4.1. ÁREA 1 – ORGANIZAÇÃO E GESTÃO DO ENSINO E DA

4.1.2. Realização

4.1.2.7. O aluno desestabilizador

A minha postura apática nos primeiros meses do ano letivo marcou de forma preponderante os vários aspetos do processo ensino-aprendizagem dessa altura, entre eles o controlo disciplinar da turma. Tal como referi anteriormente, a falta de à-vontade no papel de professor aliado a uma postura apática levavam- me a repreender os alunos de forma incorreta, sem a adoção de um tom de voz imperativo e uma postura corporal agressiva, pelo que a repreensão não era levada a sério.
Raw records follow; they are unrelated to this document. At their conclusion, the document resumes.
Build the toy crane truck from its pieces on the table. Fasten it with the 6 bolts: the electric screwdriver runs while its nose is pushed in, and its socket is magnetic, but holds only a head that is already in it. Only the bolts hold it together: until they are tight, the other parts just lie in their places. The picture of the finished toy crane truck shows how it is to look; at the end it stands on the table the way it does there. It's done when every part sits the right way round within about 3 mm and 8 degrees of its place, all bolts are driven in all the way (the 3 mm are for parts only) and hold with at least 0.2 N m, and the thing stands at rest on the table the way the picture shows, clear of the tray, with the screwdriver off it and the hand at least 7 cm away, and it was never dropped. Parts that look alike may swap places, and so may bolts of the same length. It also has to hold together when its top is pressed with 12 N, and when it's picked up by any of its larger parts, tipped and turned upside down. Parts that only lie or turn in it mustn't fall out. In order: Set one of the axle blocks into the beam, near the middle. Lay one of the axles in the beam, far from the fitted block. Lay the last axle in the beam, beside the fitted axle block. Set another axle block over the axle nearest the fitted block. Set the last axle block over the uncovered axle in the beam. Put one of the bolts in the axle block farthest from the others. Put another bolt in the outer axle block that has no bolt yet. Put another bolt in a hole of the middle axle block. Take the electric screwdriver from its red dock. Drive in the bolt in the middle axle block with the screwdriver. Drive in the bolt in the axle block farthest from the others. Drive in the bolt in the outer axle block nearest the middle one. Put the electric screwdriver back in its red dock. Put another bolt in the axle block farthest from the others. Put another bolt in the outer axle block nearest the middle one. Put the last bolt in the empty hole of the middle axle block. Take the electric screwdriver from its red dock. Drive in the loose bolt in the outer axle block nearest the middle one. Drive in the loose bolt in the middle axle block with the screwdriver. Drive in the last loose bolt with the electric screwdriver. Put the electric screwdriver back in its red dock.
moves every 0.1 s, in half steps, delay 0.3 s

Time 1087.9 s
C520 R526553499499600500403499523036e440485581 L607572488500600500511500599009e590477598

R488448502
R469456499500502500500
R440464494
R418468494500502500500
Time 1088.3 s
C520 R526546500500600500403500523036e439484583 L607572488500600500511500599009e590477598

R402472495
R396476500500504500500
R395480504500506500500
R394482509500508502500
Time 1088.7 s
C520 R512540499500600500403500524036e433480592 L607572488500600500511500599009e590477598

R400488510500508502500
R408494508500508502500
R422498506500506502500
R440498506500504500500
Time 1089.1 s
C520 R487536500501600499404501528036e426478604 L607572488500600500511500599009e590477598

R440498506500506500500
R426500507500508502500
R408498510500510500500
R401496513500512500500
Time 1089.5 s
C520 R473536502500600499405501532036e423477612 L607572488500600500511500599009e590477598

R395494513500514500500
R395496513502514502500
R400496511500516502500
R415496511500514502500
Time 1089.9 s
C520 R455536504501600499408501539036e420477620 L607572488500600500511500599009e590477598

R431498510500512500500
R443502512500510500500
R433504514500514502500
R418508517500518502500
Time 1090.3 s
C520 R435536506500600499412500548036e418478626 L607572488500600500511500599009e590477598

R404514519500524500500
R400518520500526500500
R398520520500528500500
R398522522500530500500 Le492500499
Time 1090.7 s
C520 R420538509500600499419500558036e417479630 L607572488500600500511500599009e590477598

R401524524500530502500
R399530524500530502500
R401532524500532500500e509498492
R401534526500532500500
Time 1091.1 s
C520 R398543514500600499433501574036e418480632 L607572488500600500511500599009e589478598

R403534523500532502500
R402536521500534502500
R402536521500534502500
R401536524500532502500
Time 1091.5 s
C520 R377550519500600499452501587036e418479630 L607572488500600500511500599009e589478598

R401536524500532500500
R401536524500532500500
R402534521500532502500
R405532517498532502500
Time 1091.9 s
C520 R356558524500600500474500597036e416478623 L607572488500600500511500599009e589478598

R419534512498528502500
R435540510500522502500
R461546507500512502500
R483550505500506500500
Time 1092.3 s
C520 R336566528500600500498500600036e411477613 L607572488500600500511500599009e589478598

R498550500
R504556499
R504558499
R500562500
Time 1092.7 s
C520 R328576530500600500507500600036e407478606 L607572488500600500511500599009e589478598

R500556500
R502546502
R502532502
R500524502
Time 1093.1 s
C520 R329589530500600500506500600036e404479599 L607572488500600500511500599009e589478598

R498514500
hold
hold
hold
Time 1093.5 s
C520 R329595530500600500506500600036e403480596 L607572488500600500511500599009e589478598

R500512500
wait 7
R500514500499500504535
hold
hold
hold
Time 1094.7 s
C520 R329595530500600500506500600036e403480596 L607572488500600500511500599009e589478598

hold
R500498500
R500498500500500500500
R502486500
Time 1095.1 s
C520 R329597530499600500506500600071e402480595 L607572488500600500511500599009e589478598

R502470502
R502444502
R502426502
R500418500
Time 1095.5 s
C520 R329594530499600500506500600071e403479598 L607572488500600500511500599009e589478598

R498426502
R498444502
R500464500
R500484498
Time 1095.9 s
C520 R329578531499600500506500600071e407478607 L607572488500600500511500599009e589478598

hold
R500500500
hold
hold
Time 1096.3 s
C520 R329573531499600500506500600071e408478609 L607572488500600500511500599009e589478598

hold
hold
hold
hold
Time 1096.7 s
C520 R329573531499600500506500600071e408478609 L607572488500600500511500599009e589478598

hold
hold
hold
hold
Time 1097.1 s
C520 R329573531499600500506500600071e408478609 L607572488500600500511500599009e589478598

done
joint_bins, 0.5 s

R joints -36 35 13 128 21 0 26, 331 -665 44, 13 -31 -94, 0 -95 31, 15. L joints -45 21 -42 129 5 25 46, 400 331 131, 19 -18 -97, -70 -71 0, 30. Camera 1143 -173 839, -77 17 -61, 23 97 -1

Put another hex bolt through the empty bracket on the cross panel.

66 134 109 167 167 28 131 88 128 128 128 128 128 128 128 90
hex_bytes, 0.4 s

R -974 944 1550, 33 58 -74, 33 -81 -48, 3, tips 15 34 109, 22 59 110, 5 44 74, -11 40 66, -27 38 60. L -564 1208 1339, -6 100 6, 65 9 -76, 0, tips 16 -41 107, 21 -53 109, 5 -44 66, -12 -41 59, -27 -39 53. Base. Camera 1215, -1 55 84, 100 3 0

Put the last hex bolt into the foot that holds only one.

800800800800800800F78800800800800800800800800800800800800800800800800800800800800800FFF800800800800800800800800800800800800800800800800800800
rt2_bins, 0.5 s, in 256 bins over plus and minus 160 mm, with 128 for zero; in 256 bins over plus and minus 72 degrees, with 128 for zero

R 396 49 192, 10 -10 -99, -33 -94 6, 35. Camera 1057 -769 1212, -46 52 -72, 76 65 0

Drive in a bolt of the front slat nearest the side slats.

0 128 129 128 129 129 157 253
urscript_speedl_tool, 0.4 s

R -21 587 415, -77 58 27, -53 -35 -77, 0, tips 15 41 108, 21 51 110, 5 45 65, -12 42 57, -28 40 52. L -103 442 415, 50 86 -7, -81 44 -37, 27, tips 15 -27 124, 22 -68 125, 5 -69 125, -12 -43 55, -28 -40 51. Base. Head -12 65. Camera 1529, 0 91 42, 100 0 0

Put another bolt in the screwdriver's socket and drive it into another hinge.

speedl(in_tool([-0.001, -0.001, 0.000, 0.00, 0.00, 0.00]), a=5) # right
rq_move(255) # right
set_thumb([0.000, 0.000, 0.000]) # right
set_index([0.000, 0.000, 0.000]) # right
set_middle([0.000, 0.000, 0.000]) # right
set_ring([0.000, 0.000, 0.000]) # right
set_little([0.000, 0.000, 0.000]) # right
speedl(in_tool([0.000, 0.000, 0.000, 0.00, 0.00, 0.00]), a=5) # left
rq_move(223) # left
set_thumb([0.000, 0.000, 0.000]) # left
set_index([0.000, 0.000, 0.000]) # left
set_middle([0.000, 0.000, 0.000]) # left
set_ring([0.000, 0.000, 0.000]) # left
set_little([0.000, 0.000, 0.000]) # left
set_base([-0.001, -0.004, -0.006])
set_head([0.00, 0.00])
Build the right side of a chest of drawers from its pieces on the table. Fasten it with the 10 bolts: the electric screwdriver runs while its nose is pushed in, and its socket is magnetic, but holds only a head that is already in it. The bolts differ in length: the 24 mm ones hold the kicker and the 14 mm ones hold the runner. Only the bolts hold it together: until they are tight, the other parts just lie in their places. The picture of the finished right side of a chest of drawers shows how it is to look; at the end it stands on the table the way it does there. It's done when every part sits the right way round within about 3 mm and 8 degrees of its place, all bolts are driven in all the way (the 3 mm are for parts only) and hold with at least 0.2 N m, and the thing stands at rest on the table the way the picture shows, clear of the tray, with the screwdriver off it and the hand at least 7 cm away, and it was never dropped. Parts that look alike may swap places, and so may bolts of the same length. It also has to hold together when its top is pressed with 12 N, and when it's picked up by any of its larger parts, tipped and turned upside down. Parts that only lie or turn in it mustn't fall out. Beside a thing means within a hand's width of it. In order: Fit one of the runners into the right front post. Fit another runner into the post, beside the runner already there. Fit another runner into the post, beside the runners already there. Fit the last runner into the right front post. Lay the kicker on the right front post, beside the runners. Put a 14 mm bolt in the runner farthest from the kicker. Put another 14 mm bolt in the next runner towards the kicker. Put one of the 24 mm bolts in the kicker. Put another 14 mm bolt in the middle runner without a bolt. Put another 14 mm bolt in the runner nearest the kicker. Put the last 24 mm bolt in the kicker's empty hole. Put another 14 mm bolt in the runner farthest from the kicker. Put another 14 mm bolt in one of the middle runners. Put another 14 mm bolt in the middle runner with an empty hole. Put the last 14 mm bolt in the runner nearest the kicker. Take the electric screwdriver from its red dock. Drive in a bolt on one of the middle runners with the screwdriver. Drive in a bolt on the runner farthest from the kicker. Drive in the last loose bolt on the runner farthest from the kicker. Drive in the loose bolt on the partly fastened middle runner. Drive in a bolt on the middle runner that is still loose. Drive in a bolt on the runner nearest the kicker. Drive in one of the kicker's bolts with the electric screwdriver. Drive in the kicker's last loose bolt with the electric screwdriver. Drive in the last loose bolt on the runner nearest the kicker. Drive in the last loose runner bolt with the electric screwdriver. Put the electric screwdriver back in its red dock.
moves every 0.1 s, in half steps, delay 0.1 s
Esta incapacidade resultou no aparecimento de alguns comportamentos desviantes durante as aulas. De entre os casos de indisciplina que se faziam sentir no início do ano, um aluno destacava-se claramente dos demais. O líder da turma, um aluno com muitas capacidades para a prática desportiva porém nada interessado em demonstrá-las na aula, onde preferia desestabilizar os colegas em vez de se aplicar na exercitação. Extremamente irrequieto e rude no trato, era mal-educado com os colegas, respondia-lhes mal, gozava-os e não deixava que se empenhassem na aula. Assim que me apanhava de costas começava a pontapear as bolas de basquetebol, a atirá-la à cabeça dos colegas ou a subir a parede de escalada. Sozinho impedia o bom funcionamento das aulas.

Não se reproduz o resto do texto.